Une leçon de maintient...
Arwen pilotait la Corvette avec aisance, tout en souplesse, à une allure très rapide mais fluide. Buffy d’abord impressionnée par la vitesse à laquelle défilaient les rues de Sunnydale, se détendit constatant la maîtrise de l’Elfe.
Elles arrivèrent devant l'immeuble où vivait Oz, une bâtisse décrépite, murs lépreux, fenêtres sales, située dans un quartier mal famé de Sunnydale. Le genre d'endroit où l'on ne s'attardait pas une fois la nuit venue… ni même de jour d’ailleurs. Arwen se gara le long du trottoir, la carrosserie rutilante de son bolide contrastait de manière saisissante avec la grisaille ambiante.
En face, devant un magasin abandonné, un groupe d'hommes, accoudés au capot d'une vieille voiture cabossée, les observaient avec insistance. Ils discutaient, ponctuant leurs phrases de rires gras. Leurs regards ne quittaient pas la direction de la voiture et surtout… de ses occupantes.
Arwen eut un léger soupir de lassitude….
- Je crois qu'il vaut mieux régler ce petit problème tout de suite, avant qu'il ne devienne vraiment... irritant, dit-elle pour elle-même.
Elle descendit de voiture et, la démarche assurée, se dirigea droit vers le groupe. Buffy, lui emboîta le pas, pressentant le grabuge…
Arwen se planta devant celui qui paraissait être le meneur – une sorte de gorille en beaucoup moins avenant, crâne rasé, tatouages grossiers sur des bras épais – qui la dévisagea de haut en bas, avant de passer une langue épaisse sur ses lèvres.
- Tiens, tiens... Qu'est-ce qu'on a là ? Deux jolies poupées qui se sont perdues ? Vous inquiétez pas, les filles, on va bien s'occuper de vous. Je sens qu'on va passer un très bon moment ensemble. Et après moi, les gars, vous pourrez vous amuser aussi. Y en aura pour tout le monde ! Lança-t-il à sa bande.
Il commença à expliquer de manière très imagée, très détaillée et très peu poétique ce qu'il attendait d’Arwen et plus particulièrement de sa bouche. Il en salivait. Il commençait à expliquer le rôle assigné à Buffy mais ne put finir sa phrase. Une onde de choc le projeta violemment en arrière, il alla percuter la grille de l’ancien magasin. Alors que, sonné, il tentait de se relever, il sentit une étreinte invisible se resserrer autour de sa gorge. Il suffoquait.

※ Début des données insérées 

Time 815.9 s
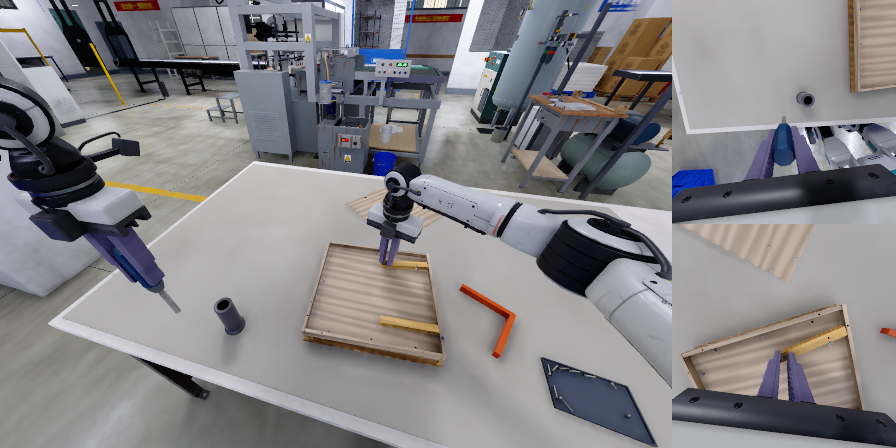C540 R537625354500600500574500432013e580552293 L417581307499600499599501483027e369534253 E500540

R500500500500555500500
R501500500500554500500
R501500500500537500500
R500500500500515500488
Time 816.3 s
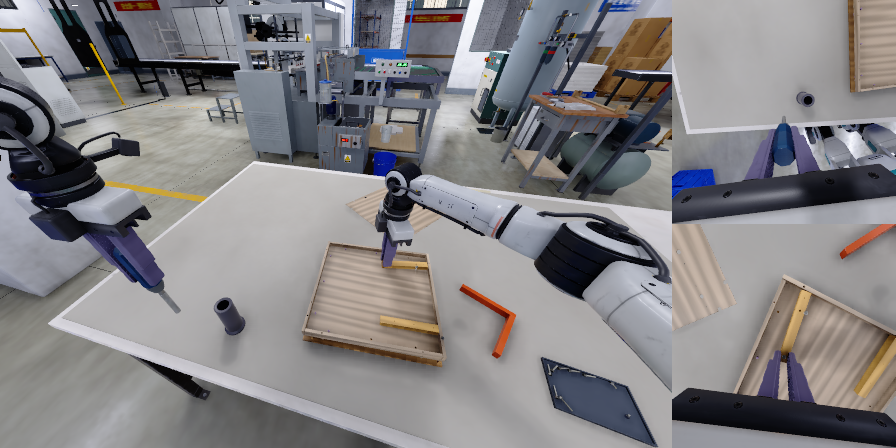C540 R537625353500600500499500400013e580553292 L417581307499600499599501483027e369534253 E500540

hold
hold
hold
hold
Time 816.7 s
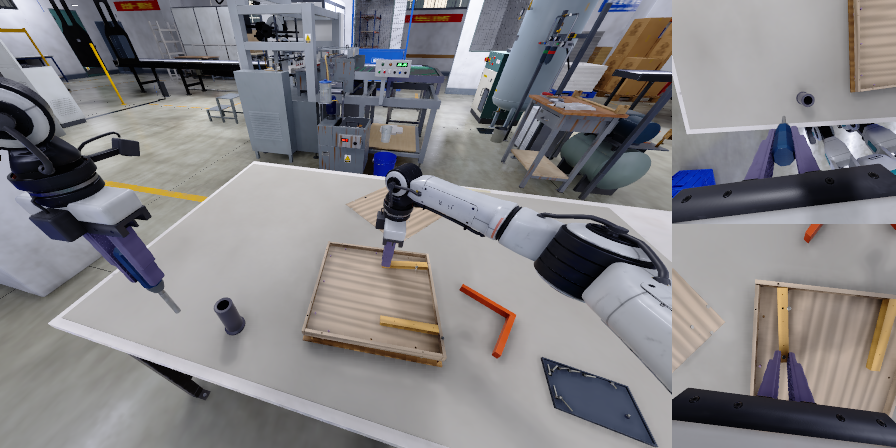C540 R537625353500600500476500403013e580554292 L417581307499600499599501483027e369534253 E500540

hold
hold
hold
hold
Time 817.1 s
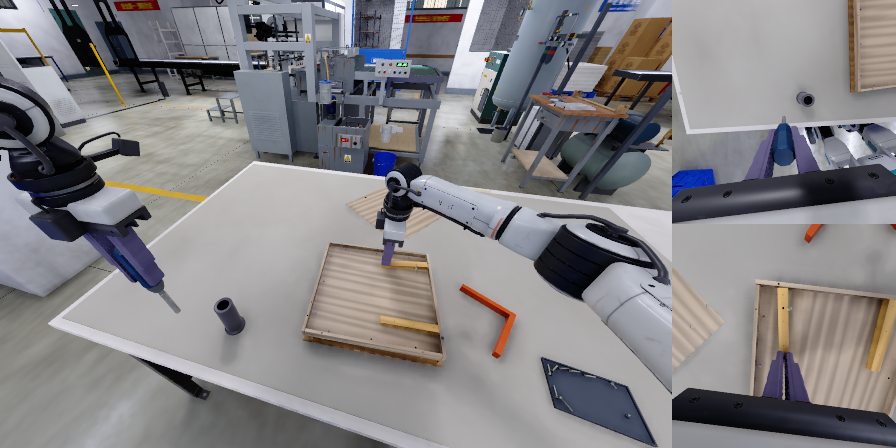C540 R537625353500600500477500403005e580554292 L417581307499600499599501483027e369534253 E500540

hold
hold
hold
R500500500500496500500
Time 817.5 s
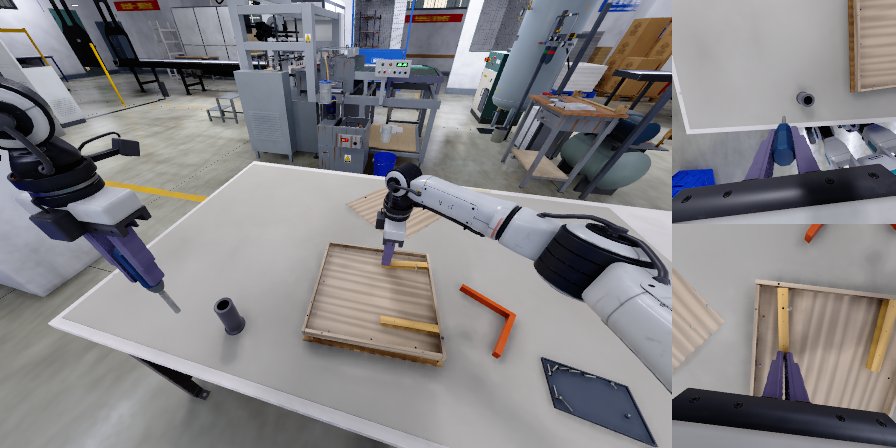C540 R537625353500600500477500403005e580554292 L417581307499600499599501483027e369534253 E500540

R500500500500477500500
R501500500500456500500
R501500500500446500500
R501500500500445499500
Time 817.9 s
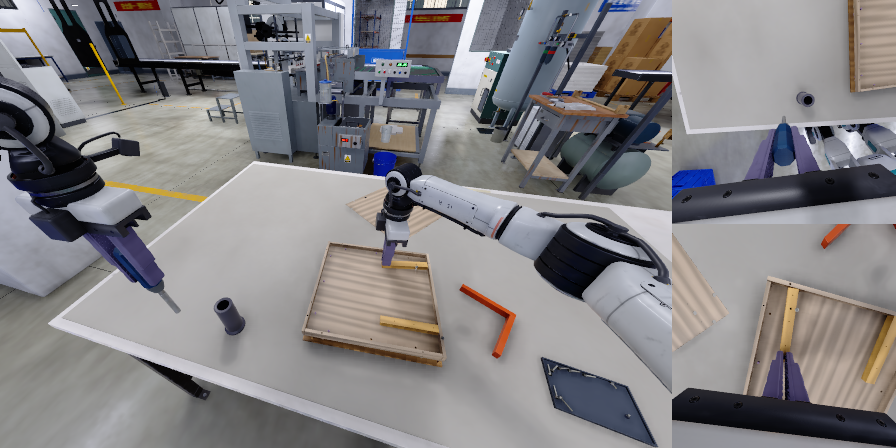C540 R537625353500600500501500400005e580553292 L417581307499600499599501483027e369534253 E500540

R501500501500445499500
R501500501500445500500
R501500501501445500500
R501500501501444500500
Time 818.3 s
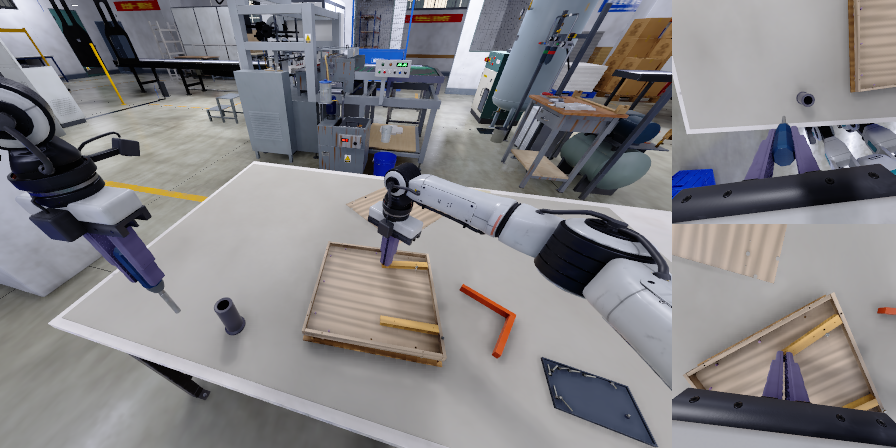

L’ignorant superbement, Arwen s’avança vers le reste de la bande. Ses yeux flamboyaient mais sa voix était douce, presque sensuelle.
- Messieurs... Je vous suggère, pour votre propre bien-être et votre longévité, de veiller attentivement sur ma voiture. J'aimerais beaucoup la retrouver en parfait état. Le moindre accroc, la plus petite éraflure, me contrarierait énormément. Et vous ne voulez vraiment pas me mettre en colère, n'est-ce pas ?
Les hommes, devenus très dociles, hochèrent la tête vigoureusement, et assurèrent Arwen de leur dévouement total.
Elle porta son regard sur le chef déchu, dont le visage prenait une jolie teinte violette. Elle relâcha son étreinte magique. L'homme toussa convulsivement, avec des sifflements rauques. Elle s'approcha de lui, avec un rictus ironique matiné d'une pointe de cruauté. Elle prit son ton le plus mondain, comme pour une soirée à Balmoral.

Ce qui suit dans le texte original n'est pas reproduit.